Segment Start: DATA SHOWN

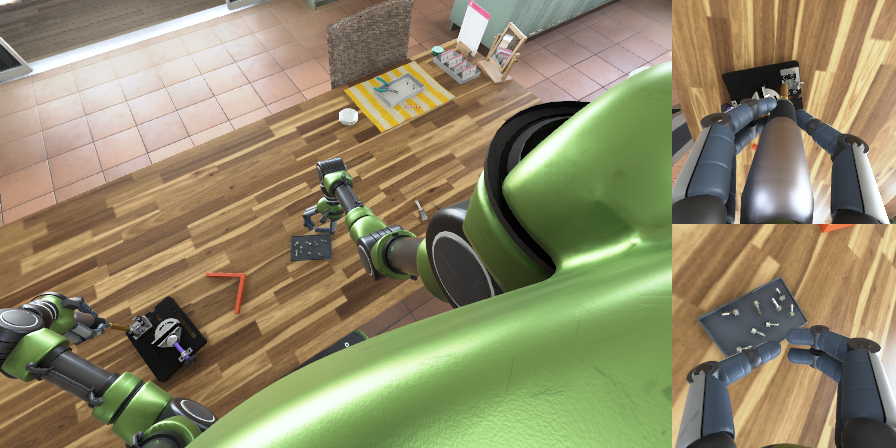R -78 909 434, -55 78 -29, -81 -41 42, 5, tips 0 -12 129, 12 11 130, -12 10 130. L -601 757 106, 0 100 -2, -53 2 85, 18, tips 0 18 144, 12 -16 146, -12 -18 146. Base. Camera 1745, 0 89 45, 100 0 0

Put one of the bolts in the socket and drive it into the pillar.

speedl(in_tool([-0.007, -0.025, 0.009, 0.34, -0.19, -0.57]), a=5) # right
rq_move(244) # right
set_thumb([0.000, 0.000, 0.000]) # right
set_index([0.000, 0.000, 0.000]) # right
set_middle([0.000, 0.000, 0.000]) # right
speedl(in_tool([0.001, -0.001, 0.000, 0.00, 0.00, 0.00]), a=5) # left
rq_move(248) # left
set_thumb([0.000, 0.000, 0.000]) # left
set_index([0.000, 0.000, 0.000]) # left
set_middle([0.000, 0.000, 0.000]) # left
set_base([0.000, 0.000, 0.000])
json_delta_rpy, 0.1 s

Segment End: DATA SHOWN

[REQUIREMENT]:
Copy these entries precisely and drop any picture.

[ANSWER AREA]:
R -78 909 434, -55 78 -29, -81 -41 42, 5, tips 0 -12 129, 12 11 130, -12 10 130. L -601 757 106, 0 100 -2, -53 2 85, 18, tips 0 18 144, 12 -16 146, -12 -18 146. Base. Camera 1745, 0 89 45, 100 0 0

Put one of the bolts in the socket and drive it into the pillar.

speedl(in_tool([-0.007, -0.025, 0.009, 0.34, -0.19, -0.57]), a=5) # right
rq_move(244) # right
set_thumb([0.000, 0.000, 0.000]) # right
set_index([0.000, 0.000, 0.000]) # right
set_middle([0.000, 0.000, 0.000]) # right
speedl(in_tool([0.001, -0.001, 0.000, 0.00, 0.00, 0.00]), a=5) # left
rq_move(248) # left
set_thumb([0.000, 0.000, 0.000]) # left
set_index([0.000, 0.000, 0.000]) # left
set_middle([0.000, 0.000, 0.000]) # left
set_base([0.000, 0.000, 0.000])
json_delta_rpy, 0.1 s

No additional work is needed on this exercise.